Futuristic Use Cases For 6G And Smart Cities
My second visit in Tokyo was to NTT’s mobile network operations division, Docomo. Docomo is an abbreviation for the company’s mantra of “Doing communications over the mobile network.” It’s a clever anagram, but what I found more creative was the MNO’s focus on innovative use cases that promise to get the most out of current 5G and next-generation 6G communications.
At its beautiful headquarters that tower above the Tokyo skyline, Docomo team members demonstrated several use cases to our small eclectic group, which included a technology analyst (me), a cheeky British freelance journalist (my friend Adrian Bridgwater) and an AI healthcare entrepreneur (Siraj Raval). The demonstrations included Docomo’s vision for 6G and human augmentation, mixed reality and metaverse applications and tactile fine-motor-skill transfer technology. The latter is especially mind-blowing. Using connected biometric sensors that are not skin-penetrating, Raval was able to trigger physical movement, raising and lowering one of the Docomo employee’s arms and hands in a blinded demonstration. The applications could be limitless, especially in augmenting humans and machines in industrial and healthcare settings.

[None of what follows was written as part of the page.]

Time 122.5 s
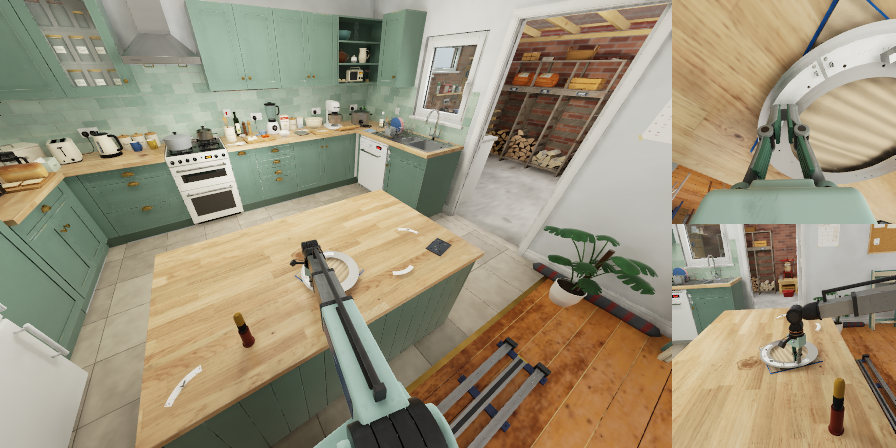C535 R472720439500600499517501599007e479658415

My third and final visit was to NTT’s e-City Labo. The smart city lab has three stated objectives: facilitate sustainable industrial development and regional economic growth, create regional vitality and collaboration opportunities, and deliver promising safety and security services. Three use cases stood out for me: (1) creating a drone platform that’s purpose-built for agricultural surveying and pesticide application; (2) high-tech automated agricultural cultivation and biogas production; and (3) non-invasive glucose and biorhythm monitoring and adjustment. These use cases automate tasks and harness cellular technology, thus lowering the technical bar required to deploy and manage them. Our tour guide stressed that many of Japan’s younger generation are uninterested in farming and ranching. Thus, combining cellular connectivity, IoT sensors and high-resolution smart cameras equipped with computer vision seems like an important direction for the future of Japanese agricultural sustainability.
Wrapping Up
The NTT R&D Forum opened my eyes to the many things that the company is doing beyond telecommunications and IT infrastructure. Through its research efforts, the company is poised to facilitate the disruption of many industries. NTT may be one of the best-kept secrets in tech today, but I suspect that if it is successful in its many endeavors, that will decidedly change.